The maid went on protesting. “But even you, little ma’am, can’t take him in there!”
“Who says I can’t?” said T’ruth calmly and challengingly.
The awfulness of the situation sank in on Eunice.
In a small voice she muttered, “If you’re taking him in, you’re taking him in. But it’s never been done before.”
“Of course it hasn’t, Eunice, not in your time. But Casher O’Neill has already met the Mister and Owner. He has fought for the Mister and Owner.

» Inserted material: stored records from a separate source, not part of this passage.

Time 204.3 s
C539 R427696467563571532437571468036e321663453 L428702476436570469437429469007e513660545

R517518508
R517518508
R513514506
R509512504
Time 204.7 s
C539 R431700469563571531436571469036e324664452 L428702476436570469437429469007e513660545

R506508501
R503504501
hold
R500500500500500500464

Do you think I would take a stray or random guest in to look at the master, just like that?”
“Oh, not at all, no,” said Eunice.
“Then go away, woman,” said the lady-child. “You don’t want to see this door open, do you?”
“Oh, no,” shrieked Eunice and fled, putting her hands over her ears as though that would shut out the sight of the door.

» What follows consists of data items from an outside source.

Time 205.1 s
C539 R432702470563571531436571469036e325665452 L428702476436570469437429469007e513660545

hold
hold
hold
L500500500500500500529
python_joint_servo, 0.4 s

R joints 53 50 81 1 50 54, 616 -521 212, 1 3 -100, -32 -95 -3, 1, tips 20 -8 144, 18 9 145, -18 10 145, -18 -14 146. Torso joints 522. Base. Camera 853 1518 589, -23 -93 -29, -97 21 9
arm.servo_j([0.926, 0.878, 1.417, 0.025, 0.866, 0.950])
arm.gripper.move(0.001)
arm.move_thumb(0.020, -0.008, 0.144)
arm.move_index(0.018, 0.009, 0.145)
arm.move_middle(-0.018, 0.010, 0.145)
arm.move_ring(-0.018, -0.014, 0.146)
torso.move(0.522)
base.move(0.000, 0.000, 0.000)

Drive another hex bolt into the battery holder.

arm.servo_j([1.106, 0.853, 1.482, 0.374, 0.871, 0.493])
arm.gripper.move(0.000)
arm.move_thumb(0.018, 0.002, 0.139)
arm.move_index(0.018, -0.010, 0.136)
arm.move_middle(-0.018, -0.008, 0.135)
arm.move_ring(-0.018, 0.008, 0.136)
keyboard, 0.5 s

When the maid had disappeared, T’ruth pulled with her whole weight against the handle of the heavy door. Casher expected the mustiness of the tomb or the medicinality of a hospital; he was astonished when fresh air a
nd warm sunlight poured out from that heavy, mysterious door. The actual opening was so narrow, so low, that Casher had to step sidewise as he followed T’ruth into the room.
The master’s room was enormous. The windows were flooded with perpetual sunlight. The landscape outside must have been the way Henriada looked in its prime, when Mottile was a resort for the carefree millions of vacationers, and Ambiloxi a port feeding worlds halfway across the galaxy. There was no sign of the ugly snaky storms which worried and pestered Henriada in these later years. Everything was landscape, order, neatness, the triumph of man, as though Poussin had painted it.

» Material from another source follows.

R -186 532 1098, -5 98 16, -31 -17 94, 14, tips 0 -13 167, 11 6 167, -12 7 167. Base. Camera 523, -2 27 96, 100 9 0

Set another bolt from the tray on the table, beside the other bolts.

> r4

The room itself, like the other great living rooms of the estate of Beauregard, was exuberant neo-baroque in which the architect, himself half mad, had been given wild license to work out his fantasies in steel, plastic, plaster, wood and stone. The ceiling was not flat, but vaulted. Each of the four corners of the room was an alcove, cutting deep into each of the four sides, so that the room was, in effect, an octagon. The propriety and prettiness of the room had been a little diminished by the shoving of the furniture to one side, sofas, upholstered armchairs, marble tables and knickknack stands all in an indescribable mélange to the left; while the right-hand part of the room—facing the master window with the illusory landscape—was equipped like a surgery with an operating table, hydraulic lifts, bottles of clear and colored fluid hanging from chrome stands and two large devices which (Casher later surmised) must have been heart-lung and kidney machines. The alcoves, in their turn, were wilder. One was an archaic funeral parlor with an immense coffin, draped in black velvet, resting on a heavy teak stand. The next was a spaceship control cabin of the old kind, with the levers, switches and controls all in plain sight—the meters actually read the galactically stable location of this very place, and to do so they had to whirl mightily—as well as a pilot’s chair with the usual choice of helmets and the straps and shock absorbers. The third alcove was a simple bedroom done in very old-fashioned taste, the walls a Wedgwood blue with deep wine-colored drapes, coverlets and pillowcases marking a sharp but tolerable contrast. The fourth alcove was the copy of a fortress: it might even have been a fortress: the door was heavy and the walls looked as though they might be Daimoni material, indestructible by any imaginable means. Cases of emergency food and water were stacked against the walls. Weapons which looked oiled and primed stood in their racks, together with three different calibers of wirepoint, each with its own fresh-looking battery.